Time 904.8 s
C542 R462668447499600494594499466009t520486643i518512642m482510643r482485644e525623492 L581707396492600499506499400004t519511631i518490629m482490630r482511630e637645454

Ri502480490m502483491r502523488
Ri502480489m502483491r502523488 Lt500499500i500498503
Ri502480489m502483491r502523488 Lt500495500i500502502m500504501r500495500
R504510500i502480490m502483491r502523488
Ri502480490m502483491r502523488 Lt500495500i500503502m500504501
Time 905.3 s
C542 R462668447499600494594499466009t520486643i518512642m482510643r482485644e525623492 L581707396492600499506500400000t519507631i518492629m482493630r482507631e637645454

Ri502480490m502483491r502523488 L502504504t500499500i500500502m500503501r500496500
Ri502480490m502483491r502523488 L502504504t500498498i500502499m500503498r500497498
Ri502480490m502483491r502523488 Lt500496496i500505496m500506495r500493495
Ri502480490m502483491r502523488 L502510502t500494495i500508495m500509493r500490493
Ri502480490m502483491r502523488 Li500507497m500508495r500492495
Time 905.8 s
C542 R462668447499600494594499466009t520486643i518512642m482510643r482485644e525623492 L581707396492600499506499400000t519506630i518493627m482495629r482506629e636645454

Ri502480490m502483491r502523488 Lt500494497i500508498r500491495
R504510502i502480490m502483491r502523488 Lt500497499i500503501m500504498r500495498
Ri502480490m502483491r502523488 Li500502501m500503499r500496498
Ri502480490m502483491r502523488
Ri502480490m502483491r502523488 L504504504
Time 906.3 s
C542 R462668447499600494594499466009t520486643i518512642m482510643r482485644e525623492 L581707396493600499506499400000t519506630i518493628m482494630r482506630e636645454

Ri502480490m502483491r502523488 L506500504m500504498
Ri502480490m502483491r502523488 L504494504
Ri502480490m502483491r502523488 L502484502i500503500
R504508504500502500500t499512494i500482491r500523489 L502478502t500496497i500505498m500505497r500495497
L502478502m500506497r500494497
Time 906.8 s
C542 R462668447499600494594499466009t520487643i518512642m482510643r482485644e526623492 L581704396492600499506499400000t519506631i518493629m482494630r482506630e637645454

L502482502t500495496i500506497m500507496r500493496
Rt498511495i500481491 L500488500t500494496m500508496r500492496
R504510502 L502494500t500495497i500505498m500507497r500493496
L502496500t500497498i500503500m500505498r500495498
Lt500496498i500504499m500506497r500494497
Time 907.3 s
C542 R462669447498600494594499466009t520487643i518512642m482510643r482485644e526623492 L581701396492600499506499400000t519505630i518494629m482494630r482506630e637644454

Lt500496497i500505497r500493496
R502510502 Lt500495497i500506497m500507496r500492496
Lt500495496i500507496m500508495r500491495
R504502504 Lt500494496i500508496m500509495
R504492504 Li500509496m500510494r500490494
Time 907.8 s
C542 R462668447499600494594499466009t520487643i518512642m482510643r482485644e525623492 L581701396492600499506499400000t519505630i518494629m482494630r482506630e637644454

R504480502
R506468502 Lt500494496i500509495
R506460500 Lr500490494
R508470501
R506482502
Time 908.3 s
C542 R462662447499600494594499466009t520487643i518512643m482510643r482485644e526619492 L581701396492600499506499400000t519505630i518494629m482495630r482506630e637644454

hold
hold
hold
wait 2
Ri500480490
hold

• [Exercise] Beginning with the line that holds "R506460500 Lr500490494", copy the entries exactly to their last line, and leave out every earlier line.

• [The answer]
R506460500 Lr500490494
R508470501
R506482502
Time 908.3 s
C542 R462662447499600494594499466009t520487643i518512643m482510643r482485644e526619492 L581701396492600499506499400000t519505630i518494629m482495630r482506630e637644454

hold
hold
hold
wait 2
Ri500480490
hold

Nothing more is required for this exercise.